The most sweeping survey of its kind — involving nearly 20,000 employees working at 258 EMS organizations — found that overall turnover among paramedics and EMTs ranges from 20 to 30 percent annually. With percentages that high, ambulance services face 100% turnover over a four- year period. Staffing shortages compromise our ability to respond to healthcare emergencies, especially in rural and underserved parts of the country.
The pandemic exacerbated this shortage and highlighted our need to better understand the drivers of workforce turnover. There are many factors. Our ambulance crews are suffering under the grind of surging demand, burnout, fear of getting sick and stresses on their families. In addition, with COVID-19 halting clinical and in-person trainings for a long period of time, our pipeline for staff is stretched even more.
The challenge is to make sure that the paramedics and EMTs of the future know that EMS is a rewarding destination. Many healthcare providers have extensive professional development resources, but that simply does not exist for EMS. COVID-19 has put additional pressures on the health care system and added another layer of complexity to the emergency response infrastructure.
Fortunately, there are immediate and long-term solutions. Although the provider relief funds are essential and helpful to address the challenges of the pandemic, we need funding for EMS that addresses paramedic and EMT training, recruitment, and advancement more directly. The Congress can provide specific direction and funds to the Health Resources and Services Administration (HRSA) to help solve this workforce crisis. Those funds can be used to pay for critical training and professional development programs. Some of our members have already begun offering programs and would benefit from additional funding support from HRSA. Funding public-private partnerships between community colleges and private employers to increase the applicant pool and training and employment numbers through grants could overcome the staffing deficit we face.
In addition, more immediately targeting funds for EMS retention could address the shortage we are experiencing day to day. To help ambulance services retain paramedics and EMTs, we request funds through HRSA to be paid directly to paramedics and EMTs. These earmarked funds could be distributed to each state with specific guidance that the State Offices of EMS distribute the funds to all ground ambulance services using a proportional formula (per field medic).
With capitated payments by federal payors, there are limited funds to transfer into workforce initiatives.

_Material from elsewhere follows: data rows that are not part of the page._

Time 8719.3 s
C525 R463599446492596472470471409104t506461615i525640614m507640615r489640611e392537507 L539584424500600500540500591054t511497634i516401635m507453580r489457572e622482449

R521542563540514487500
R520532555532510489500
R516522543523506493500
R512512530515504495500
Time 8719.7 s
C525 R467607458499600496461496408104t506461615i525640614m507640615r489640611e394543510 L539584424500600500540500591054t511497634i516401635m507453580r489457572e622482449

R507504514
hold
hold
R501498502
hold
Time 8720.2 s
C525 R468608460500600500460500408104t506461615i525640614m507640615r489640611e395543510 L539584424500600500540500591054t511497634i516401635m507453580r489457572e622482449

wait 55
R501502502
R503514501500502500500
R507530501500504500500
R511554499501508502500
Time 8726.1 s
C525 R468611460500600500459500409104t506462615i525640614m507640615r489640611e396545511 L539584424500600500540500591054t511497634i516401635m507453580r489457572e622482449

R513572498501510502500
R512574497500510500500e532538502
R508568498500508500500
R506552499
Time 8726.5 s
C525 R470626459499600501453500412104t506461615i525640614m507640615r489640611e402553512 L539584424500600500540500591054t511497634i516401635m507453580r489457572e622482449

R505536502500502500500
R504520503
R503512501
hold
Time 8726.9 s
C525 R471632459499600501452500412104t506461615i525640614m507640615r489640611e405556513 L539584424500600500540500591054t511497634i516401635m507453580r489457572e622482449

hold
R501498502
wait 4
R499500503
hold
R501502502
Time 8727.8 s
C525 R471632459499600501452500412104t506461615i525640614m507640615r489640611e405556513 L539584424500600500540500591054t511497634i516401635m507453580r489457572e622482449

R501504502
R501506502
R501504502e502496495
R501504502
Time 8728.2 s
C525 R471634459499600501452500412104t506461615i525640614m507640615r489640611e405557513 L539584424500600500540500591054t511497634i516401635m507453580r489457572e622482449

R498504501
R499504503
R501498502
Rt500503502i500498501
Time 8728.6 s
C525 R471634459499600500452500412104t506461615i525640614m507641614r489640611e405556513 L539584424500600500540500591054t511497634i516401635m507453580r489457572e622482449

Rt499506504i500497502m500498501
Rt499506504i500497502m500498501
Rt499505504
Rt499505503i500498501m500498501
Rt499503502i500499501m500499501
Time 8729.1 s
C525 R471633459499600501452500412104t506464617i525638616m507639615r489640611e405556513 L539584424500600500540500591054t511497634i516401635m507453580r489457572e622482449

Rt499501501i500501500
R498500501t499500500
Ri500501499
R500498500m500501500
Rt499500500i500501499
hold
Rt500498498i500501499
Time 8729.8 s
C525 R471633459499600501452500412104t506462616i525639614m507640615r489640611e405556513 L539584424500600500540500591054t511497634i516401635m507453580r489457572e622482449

Increasing Medicare payments temporarily would be meaningful to compete with other employers and other jobs. This could help infuse additional funds into the workforce and create innovative staffing models that take into account hospital bed shortages and overflow.
The workforce shortage crisis facing EMS spans several potential Committees of jurisdiction. This critical shortage is particularly felt in many of our rural and underserved communities. As Congress moves on the steps we have outlined above, we also urge you to organize hearings in the appropriate Committees to develop long-term solutions and focus the country’s attention on these urgent issues.
Thank you in advance for continuing to ensure that our frontline responders have the resources necessary to continue caring for our patients in their greatest moment of need, while maintaining the long-term viability of our nation’s EMS system.